Domenico Troili (1722–1792) was an Italian abbate and a Jesuit, who held the appointment of custodian of the library of the ruling family of Este in Modena. He is recognized as the first person who documented the fall of a meteorite, in 1766.

Troili was a pupil of Roger Joseph Boscovich at the Collegio Romano, and supported his master's atomic theory explaining the properties of matter.

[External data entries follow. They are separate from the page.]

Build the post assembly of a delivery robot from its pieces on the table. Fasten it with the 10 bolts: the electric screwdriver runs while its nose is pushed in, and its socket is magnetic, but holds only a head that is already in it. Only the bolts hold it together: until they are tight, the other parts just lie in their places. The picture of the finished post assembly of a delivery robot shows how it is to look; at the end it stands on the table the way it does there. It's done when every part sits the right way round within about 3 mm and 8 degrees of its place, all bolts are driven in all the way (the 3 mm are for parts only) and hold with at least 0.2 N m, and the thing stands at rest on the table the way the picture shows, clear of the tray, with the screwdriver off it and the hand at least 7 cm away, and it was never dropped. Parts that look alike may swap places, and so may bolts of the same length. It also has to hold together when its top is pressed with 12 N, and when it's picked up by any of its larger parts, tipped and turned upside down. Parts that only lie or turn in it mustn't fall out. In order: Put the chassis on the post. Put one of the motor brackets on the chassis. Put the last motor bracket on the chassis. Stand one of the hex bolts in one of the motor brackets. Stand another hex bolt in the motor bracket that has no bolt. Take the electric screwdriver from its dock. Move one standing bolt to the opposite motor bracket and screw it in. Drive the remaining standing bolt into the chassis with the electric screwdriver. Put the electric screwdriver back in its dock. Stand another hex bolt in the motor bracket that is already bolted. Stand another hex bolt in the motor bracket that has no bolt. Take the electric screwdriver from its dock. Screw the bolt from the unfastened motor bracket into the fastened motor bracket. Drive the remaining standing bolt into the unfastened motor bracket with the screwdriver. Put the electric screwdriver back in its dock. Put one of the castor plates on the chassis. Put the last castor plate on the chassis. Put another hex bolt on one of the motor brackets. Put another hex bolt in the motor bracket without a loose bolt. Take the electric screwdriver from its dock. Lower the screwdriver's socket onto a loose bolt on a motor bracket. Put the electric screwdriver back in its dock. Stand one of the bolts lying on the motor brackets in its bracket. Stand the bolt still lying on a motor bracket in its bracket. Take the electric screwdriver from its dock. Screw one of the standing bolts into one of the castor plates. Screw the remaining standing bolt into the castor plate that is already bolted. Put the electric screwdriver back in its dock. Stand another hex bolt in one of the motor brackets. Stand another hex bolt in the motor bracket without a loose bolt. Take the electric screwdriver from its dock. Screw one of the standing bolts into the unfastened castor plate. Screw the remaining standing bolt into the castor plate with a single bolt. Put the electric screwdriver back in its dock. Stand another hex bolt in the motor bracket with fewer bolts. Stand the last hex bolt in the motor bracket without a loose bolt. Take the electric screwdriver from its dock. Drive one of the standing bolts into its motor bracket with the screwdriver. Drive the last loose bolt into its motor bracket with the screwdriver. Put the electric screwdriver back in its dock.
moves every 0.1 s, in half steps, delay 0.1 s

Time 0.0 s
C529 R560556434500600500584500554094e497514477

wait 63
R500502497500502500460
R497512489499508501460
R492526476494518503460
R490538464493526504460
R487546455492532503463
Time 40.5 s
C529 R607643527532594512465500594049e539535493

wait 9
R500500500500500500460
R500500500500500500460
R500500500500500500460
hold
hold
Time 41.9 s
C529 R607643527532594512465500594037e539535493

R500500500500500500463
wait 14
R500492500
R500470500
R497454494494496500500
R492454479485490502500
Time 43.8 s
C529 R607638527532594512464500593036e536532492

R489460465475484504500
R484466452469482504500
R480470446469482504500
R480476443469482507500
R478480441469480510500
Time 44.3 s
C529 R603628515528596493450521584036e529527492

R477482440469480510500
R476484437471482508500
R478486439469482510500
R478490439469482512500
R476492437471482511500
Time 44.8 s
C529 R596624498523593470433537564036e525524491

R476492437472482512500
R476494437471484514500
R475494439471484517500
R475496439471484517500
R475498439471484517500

==The Albareto meteorite==
In 1766, Troili witnessed the fall of a stone from the sky near the town of Albareto, in the Duchy of Parma, Italy. He collected reports from many other eyewitnesses, closely examined the stone and detected in it small grains of a brassy mineral. He called the material "marchesita" (from Italian "little marchioness"). Troili summarized the results of his research in a 43-page document, Ragionamento della caduta di un sasso ("Concerning the fall of a stone from the air") published in Modena in 1766.

The report by Troili said that at about five hours after midday, when the sky was clear except for some clouds over the mountains on the far horizon, many people leaving their fields suddenly saw distant flashes of lightning and heard thunder. This rose in a crescendo of cannonading with loud explosions overhead. Numerous people saw a body streak across the sky and plunge to the ground. To some, the trail looked bright and fiery; to others, dark and smoky. The body hit the ground with such a force that a cow was knocked off its feet and two women clung to trees to avoid falling. The stone made a hole a meter deep in the earth and instantly broke into many pieces. It was a stone that was very heavy, irregular in shape, and magnetic. The outer surface looked as though it had been burned by fire. The inner parts looked much like sandstone with small steely sparkles.

Approximately 2 kilograms of the stone were recovered. Today, its small fragments are dispersed in numerous museums and laboratories, with the largest piece of 605 g located in the Museum of the University of Modena. The main component of the meteorite was long assumed to be pyrite, FeS_{2}. However, in 1862, German mineralogist Gustav Rose analyzed the composition and determined it as FeS, an iron sulfide. Rose named this new mineral troilite after Troili. Although the work by Troili is widely recognized as describing a meteoritic fall, Troili himself, though searching for a scientific explanation in the spirit of the Enlightenment, did not recognize its extraterrestrial origin, but instead attributed the event to a by-product of a volcanic eruption: "the true cause of the fall of a stone in Albereto in mid-July, 1766, is a subterranean explosion that hurled the stone skyward"

==Other investigations==
His report Dell'oriuolo oltramontano ragionamento (Modena: Soliani) 1757, was concerned with the method of hour-reckoning familiar to us, but "foreign"— "ultramontane"— in Italy, of two sequences of twelve fixed hours each, not adjusted according to seasonal daylight; it was called "small" or "half clock" in the Old World, from an Italian perspective orologio (oriuolo) oltramontano.

In 1770 appeared his Dissertazione sopra un legno fossile co-authored with
Giambattista Toderini; it was concerned with explaining the origin of fossil wood.

His report of electrical experiments, Della elettricità: lezioni di fisica sperimentale fatte nella Università di Modena il primo anno del suo rinnovamento, was published at Modena, 1772.